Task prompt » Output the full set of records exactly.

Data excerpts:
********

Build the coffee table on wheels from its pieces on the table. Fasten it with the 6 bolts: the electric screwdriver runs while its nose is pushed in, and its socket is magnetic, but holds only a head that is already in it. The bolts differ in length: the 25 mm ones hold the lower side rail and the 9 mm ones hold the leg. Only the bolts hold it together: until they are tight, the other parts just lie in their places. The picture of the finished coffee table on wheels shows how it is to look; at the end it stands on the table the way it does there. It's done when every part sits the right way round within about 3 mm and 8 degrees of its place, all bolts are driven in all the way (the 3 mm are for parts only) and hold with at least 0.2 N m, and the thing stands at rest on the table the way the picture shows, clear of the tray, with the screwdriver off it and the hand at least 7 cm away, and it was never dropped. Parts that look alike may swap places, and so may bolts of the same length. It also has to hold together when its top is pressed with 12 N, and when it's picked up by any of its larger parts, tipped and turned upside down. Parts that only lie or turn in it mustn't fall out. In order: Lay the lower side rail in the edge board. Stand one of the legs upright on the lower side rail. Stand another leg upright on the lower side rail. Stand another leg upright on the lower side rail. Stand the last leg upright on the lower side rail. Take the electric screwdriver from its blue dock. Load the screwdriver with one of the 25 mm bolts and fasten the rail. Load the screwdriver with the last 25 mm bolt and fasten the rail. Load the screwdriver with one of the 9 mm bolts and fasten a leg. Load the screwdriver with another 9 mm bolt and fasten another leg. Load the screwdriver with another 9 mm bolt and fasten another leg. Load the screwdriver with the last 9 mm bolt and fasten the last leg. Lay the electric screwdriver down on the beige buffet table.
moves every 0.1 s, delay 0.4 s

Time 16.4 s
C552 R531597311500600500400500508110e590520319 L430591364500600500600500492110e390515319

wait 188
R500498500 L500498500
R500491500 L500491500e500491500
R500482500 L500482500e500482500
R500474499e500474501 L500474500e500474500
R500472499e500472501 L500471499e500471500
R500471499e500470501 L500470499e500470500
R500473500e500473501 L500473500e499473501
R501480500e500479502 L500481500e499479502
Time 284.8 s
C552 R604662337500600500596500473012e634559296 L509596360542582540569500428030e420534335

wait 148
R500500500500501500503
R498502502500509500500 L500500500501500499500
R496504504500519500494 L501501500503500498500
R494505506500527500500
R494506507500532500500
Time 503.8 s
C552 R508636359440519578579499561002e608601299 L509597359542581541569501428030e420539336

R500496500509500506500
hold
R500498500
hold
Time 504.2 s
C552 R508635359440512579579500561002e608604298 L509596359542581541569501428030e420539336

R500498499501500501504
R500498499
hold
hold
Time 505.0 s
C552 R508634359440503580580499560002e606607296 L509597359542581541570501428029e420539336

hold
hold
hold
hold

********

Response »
Build the coffee table on wheels from its pieces on the table. Fasten it with the 6 bolts: the electric screwdriver runs while its nose is pushed in, and its socket is magnetic, but holds only a head that is already in it. The bolts differ in length: the 25 mm ones hold the lower side rail and the 9 mm ones hold the leg. Only the bolts hold it together: until they are tight, the other parts just lie in their places. The picture of the finished coffee table on wheels shows how it is to look; at the end it stands on the table the way it does there. It's done when every part sits the right way round within about 3 mm and 8 degrees of its place, all bolts are driven in all the way (the 3 mm are for parts only) and hold with at least 0.2 N m, and the thing stands at rest on the table the way the picture shows, clear of the tray, with the screwdriver off it and the hand at least 7 cm away, and it was never dropped. Parts that look alike may swap places, and so may bolts of the same length. It also has to hold together when its top is pressed with 12 N, and when it's picked up by any of its larger parts, tipped and turned upside down. Parts that only lie or turn in it mustn't fall out. In order: Lay the lower side rail in the edge board. Stand one of the legs upright on the lower side rail. Stand another leg upright on the lower side rail. Stand another leg upright on the lower side rail. Stand the last leg upright on the lower side rail. Take the electric screwdriver from its blue dock. Load the screwdriver with one of the 25 mm bolts and fasten the rail. Load the screwdriver with the last 25 mm bolt and fasten the rail. Load the screwdriver with one of the 9 mm bolts and fasten a leg. Load the screwdriver with another 9 mm bolt and fasten another leg. Load the screwdriver with another 9 mm bolt and fasten another leg. Load the screwdriver with the last 9 mm bolt and fasten the last leg. Lay the electric screwdriver down on the beige buffet table.
moves every 0.1 s, delay 0.4 s

Time 16.4 s
C552 R531597311500600500400500508110e590520319 L430591364500600500600500492110e390515319

wait 188
R500498500 L500498500
R500491500 L500491500e500491500
R500482500 L500482500e500482500
R500474499e500474501 L500474500e500474500
R500472499e500472501 L500471499e500471500
R500471499e500470501 L500470499e500470500
R500473500e500473501 L500473500e499473501
R501480500e500479502 L500481500e499479502
Time 284.8 s
C552 R604662337500600500596500473012e634559296 L509596360542582540569500428030e420534335

wait 148
R500500500500501500503
R498502502500509500500 L500500500501500499500
R496504504500519500494 L501501500503500498500
R494505506500527500500
R494506507500532500500
Time 503.8 s
C552 R508636359440519578579499561002e608601299 L509597359542581541569501428030e420539336

R500496500509500506500
hold
R500498500
hold
Time 504.2 s
C552 R508635359440512579579500561002e608604298 L509596359542581541569501428030e420539336

R500498499501500501504
R500498499
hold
hold
Time 505.0 s
C552 R508634359440503580580499560002e606607296 L509597359542581541570501428029e420539336

hold
hold
hold
hold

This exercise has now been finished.